SUMMARY OF THE INVENTION

The present invention provides an improved eccentric element for the rigging system of "compound bows." The eccentrics of this invention may be used in place of more conventional eccentrics in any of the various configurations of compound bows heretofore known in the archery art. The principles of operation of this invention may be understood, and are conveniently described, with reference to a bow in which a pair of resilient limbs are deflected by the operation of a bowstring interconnected to the distal ends (or tips) of the limbs through a three-line lacing (rigging) including an eccentric of this invention pivotally mounted at each limb tip. The eccentrics may be referred to as the "upper eccentric" and "lower eccentric," respectively, having reference to their relative positioning when the handle of the bow is grasped by the archer in a normal shooting position. (That is, with the limbs held approximately vertically.) According to this invention, the upper eccentric may be a reverse ("mirror image") of the lower eccentric.

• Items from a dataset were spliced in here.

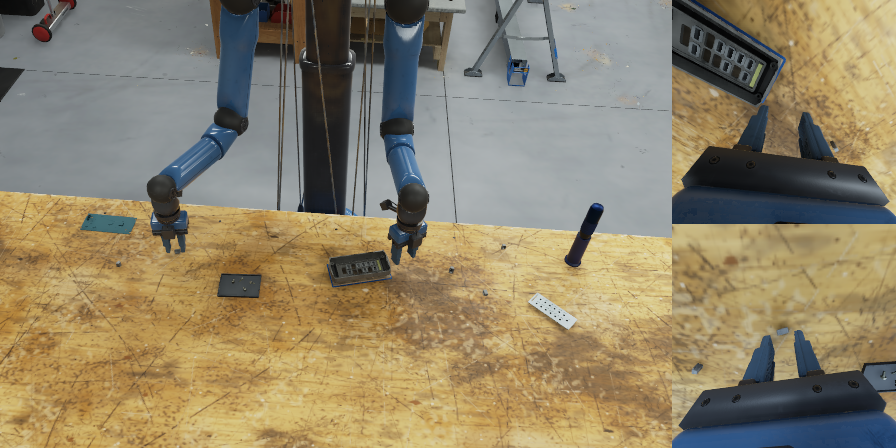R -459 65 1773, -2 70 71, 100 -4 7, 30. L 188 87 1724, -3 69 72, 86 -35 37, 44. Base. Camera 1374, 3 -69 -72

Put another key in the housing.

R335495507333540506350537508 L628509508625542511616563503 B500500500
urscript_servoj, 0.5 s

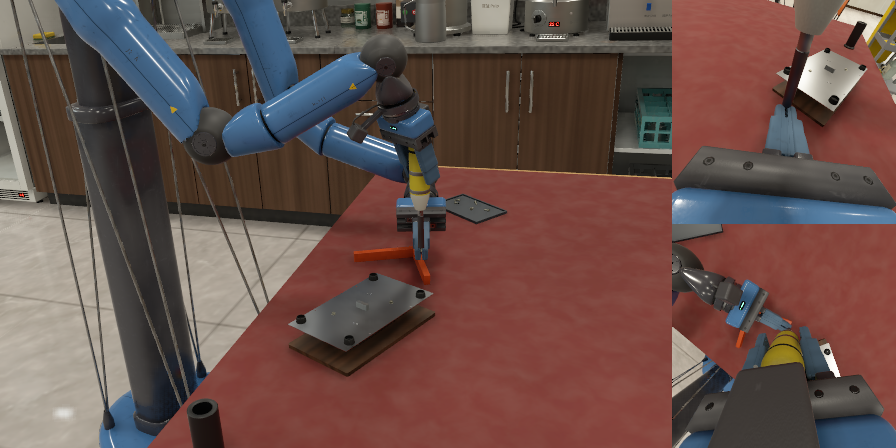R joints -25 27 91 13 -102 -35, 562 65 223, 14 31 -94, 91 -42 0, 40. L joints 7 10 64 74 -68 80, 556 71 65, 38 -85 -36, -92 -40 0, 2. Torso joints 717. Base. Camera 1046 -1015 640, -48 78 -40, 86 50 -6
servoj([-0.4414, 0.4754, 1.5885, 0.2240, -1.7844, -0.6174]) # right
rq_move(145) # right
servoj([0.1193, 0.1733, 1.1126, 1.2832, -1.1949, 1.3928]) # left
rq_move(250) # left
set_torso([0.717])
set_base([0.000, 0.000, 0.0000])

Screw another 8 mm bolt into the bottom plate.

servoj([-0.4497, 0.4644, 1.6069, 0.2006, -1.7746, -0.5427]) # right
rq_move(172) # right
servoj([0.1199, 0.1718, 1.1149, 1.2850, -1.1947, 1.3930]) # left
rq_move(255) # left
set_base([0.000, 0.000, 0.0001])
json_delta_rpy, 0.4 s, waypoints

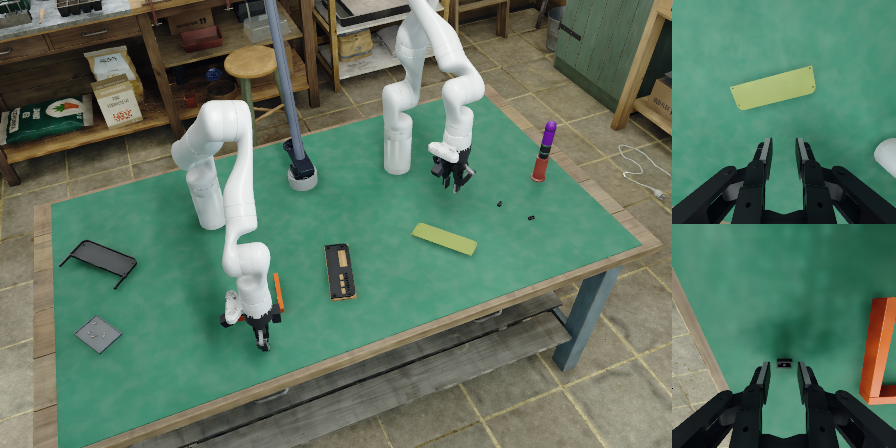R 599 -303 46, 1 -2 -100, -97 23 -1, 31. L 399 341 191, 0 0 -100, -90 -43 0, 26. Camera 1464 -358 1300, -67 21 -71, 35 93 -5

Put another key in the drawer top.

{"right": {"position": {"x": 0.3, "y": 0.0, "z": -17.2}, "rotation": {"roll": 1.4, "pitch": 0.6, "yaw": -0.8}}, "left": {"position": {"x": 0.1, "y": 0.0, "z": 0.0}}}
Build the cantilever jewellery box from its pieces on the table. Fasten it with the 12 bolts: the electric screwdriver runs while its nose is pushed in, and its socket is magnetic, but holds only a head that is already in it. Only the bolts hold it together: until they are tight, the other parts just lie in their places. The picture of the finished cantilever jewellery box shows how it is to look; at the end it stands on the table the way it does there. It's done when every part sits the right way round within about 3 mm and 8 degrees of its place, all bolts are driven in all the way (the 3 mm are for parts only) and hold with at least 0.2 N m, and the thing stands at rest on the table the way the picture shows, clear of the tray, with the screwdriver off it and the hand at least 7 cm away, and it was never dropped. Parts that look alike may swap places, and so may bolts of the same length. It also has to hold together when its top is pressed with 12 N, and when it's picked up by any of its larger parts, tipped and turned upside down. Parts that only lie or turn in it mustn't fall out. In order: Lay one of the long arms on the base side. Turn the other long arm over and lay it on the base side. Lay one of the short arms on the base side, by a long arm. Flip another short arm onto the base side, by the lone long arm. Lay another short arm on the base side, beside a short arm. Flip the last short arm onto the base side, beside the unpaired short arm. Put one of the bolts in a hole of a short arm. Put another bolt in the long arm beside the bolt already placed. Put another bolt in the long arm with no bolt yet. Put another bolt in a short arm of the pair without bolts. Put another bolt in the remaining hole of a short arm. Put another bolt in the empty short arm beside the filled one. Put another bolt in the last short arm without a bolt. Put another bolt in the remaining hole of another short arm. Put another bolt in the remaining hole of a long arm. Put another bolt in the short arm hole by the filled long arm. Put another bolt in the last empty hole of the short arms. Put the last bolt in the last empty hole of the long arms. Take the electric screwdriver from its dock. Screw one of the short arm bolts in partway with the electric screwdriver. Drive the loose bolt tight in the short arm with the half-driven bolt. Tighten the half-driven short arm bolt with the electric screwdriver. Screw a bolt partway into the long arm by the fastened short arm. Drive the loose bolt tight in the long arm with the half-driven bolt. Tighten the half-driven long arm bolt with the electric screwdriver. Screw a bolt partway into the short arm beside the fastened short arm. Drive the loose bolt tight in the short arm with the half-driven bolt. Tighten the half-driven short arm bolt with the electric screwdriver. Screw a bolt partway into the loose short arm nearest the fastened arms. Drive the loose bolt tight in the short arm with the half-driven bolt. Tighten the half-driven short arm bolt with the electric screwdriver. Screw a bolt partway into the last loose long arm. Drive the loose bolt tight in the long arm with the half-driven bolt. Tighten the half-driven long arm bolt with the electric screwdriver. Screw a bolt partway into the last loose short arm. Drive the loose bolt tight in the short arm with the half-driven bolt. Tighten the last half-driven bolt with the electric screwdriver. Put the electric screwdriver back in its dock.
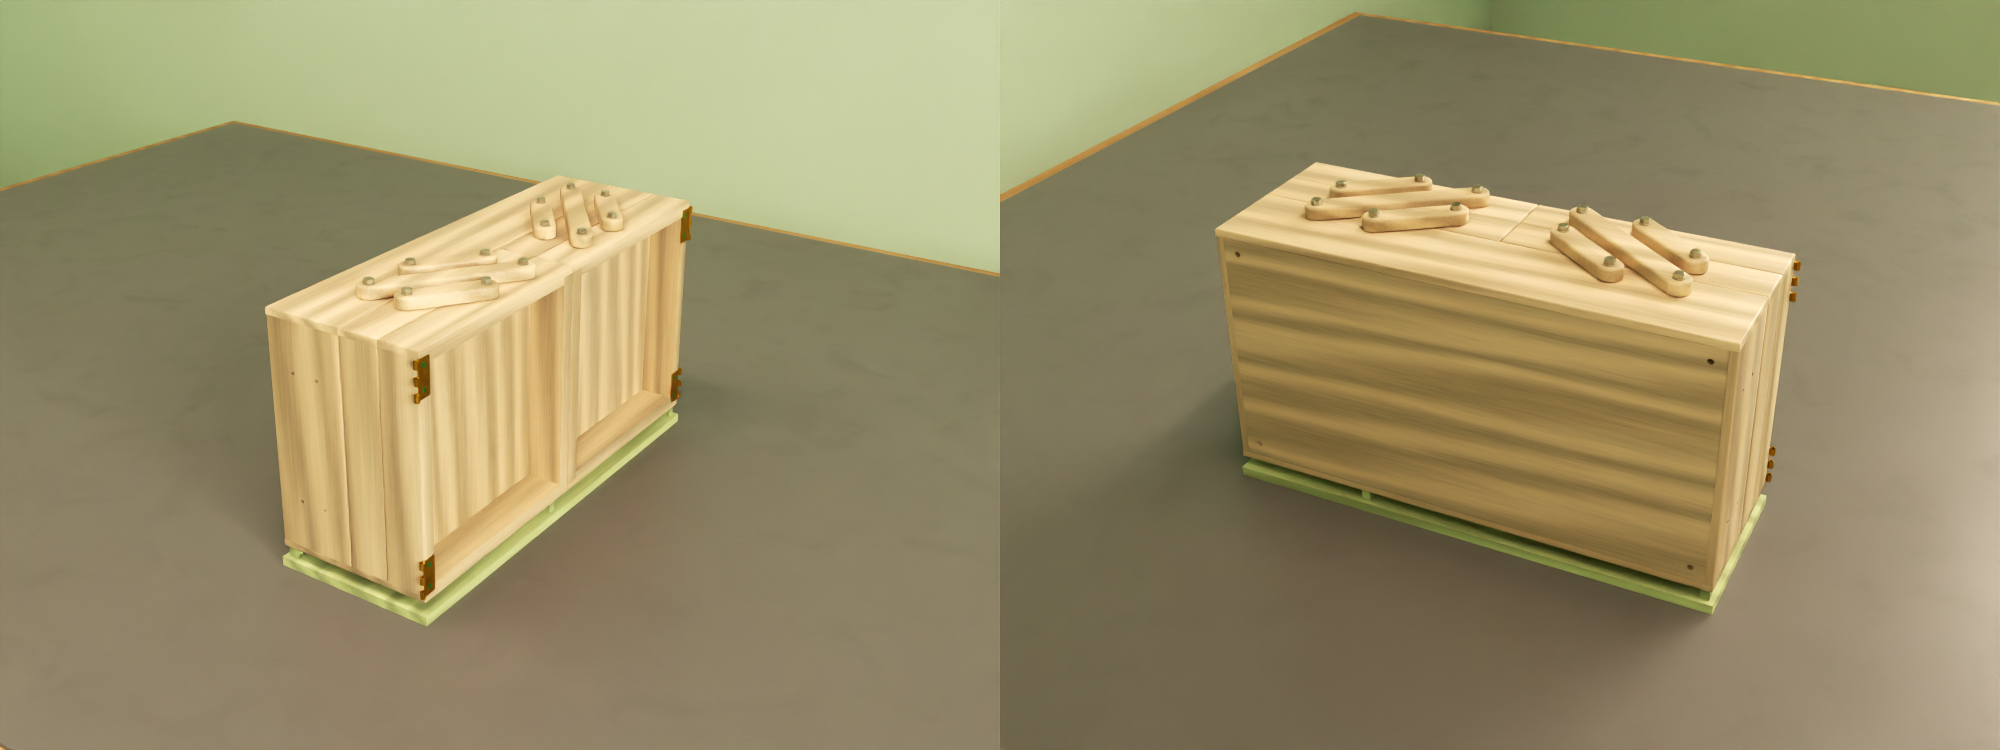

Each eccentric includes at least two sheave portions. The first such portion (string sheave) accommodates one end of the bowstring or central stretch in a bowstring-engaging track which is usually (but not necessarily) of circular configuration. The second portion (cable sheave) accommodates a tension run or end stretch in a tension run-engaging track which is usually of (but not necessarily) non-circular configuration. The first and second tracks are arranged with respect to each other to effect a varying "cam ratio" (as previously defined in this disclosure) between the points of tangency of the central stretch and the end stretch with the eccentric. The larger the "cam ratio", the greater the mechanical advantage effected through the eccentric.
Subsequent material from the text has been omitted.